The solution was to decrease the frag size down to 16k (32k may have been fine but we were being conservative). There is some internal AWS limit to the packet sizes as they travel around Amazon's virtual network that is filtering large UDP packets above maybe 50k. The default Jgroups fragment size (60k) is to big IMO and probably should be decreased to 32k or something.

We submitted a ticket on this with Amazon and they acknowledged the issue but the general response was that it was difficult for them to fix. We had tweaked the fragment sizes and were working so the ticket was closed. To quote from the ticket:

From: Amazon Web Services

This is an update for case XXXXXXXXX. We are currently limited to packet sizes of 32k and below on Amazon EC2 and can confirm the issues you are facing for larger packet sizes. We are investigating a solution to this limitation. Please let us know if you can keep your packet sizes below this level, or if this is severe problem blocking your ability to operate.

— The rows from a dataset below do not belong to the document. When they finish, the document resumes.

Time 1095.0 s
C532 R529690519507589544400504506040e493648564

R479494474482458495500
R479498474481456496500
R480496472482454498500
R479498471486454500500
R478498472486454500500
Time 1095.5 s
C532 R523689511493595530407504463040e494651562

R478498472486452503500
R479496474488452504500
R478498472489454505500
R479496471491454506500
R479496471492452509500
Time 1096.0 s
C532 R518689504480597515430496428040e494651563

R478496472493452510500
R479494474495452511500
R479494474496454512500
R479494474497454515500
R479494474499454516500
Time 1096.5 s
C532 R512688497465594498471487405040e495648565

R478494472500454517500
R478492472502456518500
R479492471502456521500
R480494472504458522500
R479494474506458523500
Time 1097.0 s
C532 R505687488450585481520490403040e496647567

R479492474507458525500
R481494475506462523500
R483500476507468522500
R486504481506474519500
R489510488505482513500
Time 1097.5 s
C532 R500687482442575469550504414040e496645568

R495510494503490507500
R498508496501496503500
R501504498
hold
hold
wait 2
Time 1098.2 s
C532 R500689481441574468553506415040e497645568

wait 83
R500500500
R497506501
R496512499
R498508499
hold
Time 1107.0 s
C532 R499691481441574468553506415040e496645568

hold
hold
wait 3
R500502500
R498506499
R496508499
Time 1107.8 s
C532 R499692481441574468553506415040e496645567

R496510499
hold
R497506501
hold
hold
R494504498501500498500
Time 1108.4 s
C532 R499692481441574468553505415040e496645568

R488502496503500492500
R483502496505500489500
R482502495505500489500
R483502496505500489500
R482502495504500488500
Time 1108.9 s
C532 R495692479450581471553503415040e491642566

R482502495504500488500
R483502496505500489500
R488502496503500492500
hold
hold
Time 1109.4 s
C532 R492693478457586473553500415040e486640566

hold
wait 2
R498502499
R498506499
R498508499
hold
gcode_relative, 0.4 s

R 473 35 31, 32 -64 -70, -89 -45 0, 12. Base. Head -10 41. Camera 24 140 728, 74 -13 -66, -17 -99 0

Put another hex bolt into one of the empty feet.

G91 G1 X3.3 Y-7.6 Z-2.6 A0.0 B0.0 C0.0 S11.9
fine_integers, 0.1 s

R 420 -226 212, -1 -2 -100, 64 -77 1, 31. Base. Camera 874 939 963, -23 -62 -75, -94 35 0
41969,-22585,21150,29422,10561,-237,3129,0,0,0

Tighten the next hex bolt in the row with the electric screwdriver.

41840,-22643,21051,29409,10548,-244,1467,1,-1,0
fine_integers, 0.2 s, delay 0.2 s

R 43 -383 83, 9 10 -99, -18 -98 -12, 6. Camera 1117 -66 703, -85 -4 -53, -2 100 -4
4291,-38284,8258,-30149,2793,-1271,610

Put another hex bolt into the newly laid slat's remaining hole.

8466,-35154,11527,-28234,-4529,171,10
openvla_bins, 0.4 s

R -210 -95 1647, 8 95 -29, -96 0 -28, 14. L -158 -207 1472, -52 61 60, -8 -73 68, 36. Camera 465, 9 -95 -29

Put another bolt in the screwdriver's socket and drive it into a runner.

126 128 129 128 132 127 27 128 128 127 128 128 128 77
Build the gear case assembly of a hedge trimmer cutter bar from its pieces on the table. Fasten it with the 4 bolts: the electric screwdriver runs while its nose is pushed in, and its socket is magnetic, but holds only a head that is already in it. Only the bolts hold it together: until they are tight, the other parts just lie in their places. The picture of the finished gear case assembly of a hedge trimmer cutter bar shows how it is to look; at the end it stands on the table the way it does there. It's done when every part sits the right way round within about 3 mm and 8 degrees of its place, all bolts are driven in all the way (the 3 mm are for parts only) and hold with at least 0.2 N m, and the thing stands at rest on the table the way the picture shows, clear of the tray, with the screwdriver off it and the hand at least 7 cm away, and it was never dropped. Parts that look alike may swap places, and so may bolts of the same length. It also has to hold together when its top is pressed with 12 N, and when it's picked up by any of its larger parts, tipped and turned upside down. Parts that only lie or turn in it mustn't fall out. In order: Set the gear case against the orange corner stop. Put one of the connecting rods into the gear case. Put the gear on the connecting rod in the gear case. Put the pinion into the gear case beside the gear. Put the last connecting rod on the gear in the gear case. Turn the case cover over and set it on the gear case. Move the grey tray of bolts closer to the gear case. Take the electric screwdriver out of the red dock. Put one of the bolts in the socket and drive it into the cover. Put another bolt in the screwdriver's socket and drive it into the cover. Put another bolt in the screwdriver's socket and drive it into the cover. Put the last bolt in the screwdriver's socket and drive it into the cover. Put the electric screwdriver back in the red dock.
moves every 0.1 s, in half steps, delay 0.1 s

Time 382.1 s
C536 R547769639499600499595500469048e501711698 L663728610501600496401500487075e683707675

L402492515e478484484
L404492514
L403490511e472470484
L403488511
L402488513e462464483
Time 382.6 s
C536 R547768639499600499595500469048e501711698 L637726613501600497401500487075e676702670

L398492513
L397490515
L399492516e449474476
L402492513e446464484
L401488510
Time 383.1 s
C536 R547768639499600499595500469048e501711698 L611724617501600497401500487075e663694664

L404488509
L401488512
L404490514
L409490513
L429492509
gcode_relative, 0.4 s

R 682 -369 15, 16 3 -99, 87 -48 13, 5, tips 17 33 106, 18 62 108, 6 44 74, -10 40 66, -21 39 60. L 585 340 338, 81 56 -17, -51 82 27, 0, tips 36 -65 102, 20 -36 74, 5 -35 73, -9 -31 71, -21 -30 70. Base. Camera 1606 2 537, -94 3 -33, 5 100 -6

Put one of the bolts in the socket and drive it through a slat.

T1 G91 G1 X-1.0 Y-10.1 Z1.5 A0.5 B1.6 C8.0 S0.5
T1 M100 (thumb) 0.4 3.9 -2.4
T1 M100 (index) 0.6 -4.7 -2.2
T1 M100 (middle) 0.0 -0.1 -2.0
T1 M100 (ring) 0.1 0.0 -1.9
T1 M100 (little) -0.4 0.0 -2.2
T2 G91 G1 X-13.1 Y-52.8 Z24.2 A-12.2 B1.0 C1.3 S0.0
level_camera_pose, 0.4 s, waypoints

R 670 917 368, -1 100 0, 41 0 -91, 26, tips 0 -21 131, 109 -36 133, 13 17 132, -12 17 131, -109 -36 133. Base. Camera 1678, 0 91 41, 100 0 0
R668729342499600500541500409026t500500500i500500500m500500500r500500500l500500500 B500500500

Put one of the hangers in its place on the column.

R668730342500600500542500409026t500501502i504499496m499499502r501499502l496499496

We are actively looking into increasing the packet size along with other platform improvements, and apologize for this inconvenience.

Couple of other comments about EC2. First, we've see TTL's of >8 necessary for hosts in the same availability zone. If you are using multicast, make sure your TTL is set to 128 or something. We thought this initially was the problem but ultimately it was not.

Hope this helps others.

Question 2

Without adding any element to the answer, I would like to add an alternative way of detecting the same issue.

I'm not a tcpdump expert, then I analysed the issue with debugging and logging.

In our case, a message was split in a number of smaller packets (given the frag_size parameter of FRAG2). Some of them (not necessarily the last one) were randomly not transmitted: typically, packets 1 to 19 were transmitted correctly, 21 was transmitted but 20 was missing.

This was followed by a large number of round-trips between the 2 instances:

The client would be missing packet #20, it acknowledges again #19 and asks for 20; the server would send #20 which is requested explicitely and #21 which has not been acknowledged

The client missing #20 would receive #21 (but not #20), re-acknowledge #19, re-ask #20 and so on for a time from 1 second to 50 seconds.

At the end, the client which is missing #20 generally completes (even if #20 has never been received) without saying anything.